The upshot was that I had to borrow on my automobile and Roy and I had to mortgage our homes as well to cover the cost of the first synchronization of Steamboat Willie. And when it was finished, the picture wouldn’t synchronize with the sound. And we had to do it all over after the orchestra leader had reluctantly consented to follow the mechanics that we had prepared at the studio. What I wanted most of all I didn’t get: a bull fiddle for the base. The recording room was so small that the orchestra could hardly be jammed into it. The bull fiddle blasted so loud it ruined the other sound and depth blowing out all of the recording lamps. A sad thing, I thought at the time, to launch our Mickey without benefit of bull fiddle in so precarious a world of new possibilities and increased competition.
But he survived and thrived and set the pace in his entertainment field. The cost of his first vehicles ranged from… a bare $1,200 for “Steamboat Willie” to seven figures for “Fun and Fancy Free” in which he shared prominence with Donald, Goofy, Jiminy Cricket and several new cartoon creations, and with Edgar Bergen and his pals, Charlie McCarthy, Mortimer Snerd and also Dinah Shore and our own little starlet, Luana Patten.

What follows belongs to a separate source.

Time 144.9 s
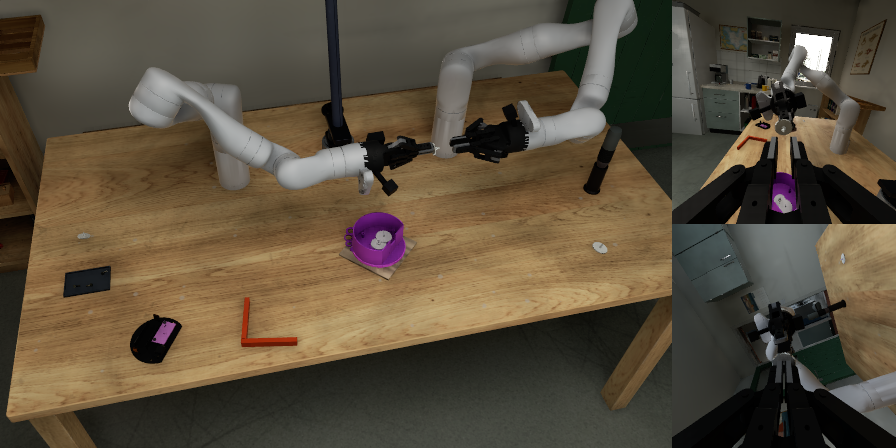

I often find myself surprised at what has been said about our redoubtable little Mickey who was never really a mouse nor yet wholly a man, although always recognizably human, I hope. The psychoanalysts have probed him. Wise men of critical inclination have pondered him. Columnists have kidded him. Admirers have saluted him in extraordinary terms. The League of Nations gave him a special medal as a symbol of international good will. Hitler was infuriated by him… and thunderingly forbade his people to wear the then-popular Mickey Mouse lapel button in place of the swastika. The little fellow’s grin was too infectious for Nazism.
But all we ever intended for him and expected of him was that he should continue to make people everywhere chuckle with him and at him. We didn’t burden him with any social symbolism. We made him no mouthpiece for frustrations or harsh satire. Mickey was simply a little personality assigned to the purposes of laughter. And it is certainly gratifying that the public which first welcomed him two decades ago, as well as their children, have not permitted us, even if we had wished to, to change him in any manner or degree, other than a few minor revisions of his physical appearance. In a sense he was never young. In the same sense, he never grows old in our eyes. All we can do is give him things to overcome in his own, rather stubborn way, in his cartoon universe.
There is much nostalgia for me in these reflections. The life and ventures of Mickey Mouse have been closely bound up with my own personal and professional life. It is understandable that I should have sentimental attachment for the little personage who played so big a part in the course of Disney productions and has been so happily accepted as an amusing friend wherever films are show around the world. He still speaks for me and I still speak for him.
Mickey, I think on this occasion you should say something to all our friends who are listening around the world.
MICKEY: O.K. Well… uh…. Happy Birthday, everybody.
WALT: No, no, Mickey. You don’t understand. It’s your birthday. This is your 20th birthday.
MICKEY: Oh… gosh… well, I’ll be seein’ ya.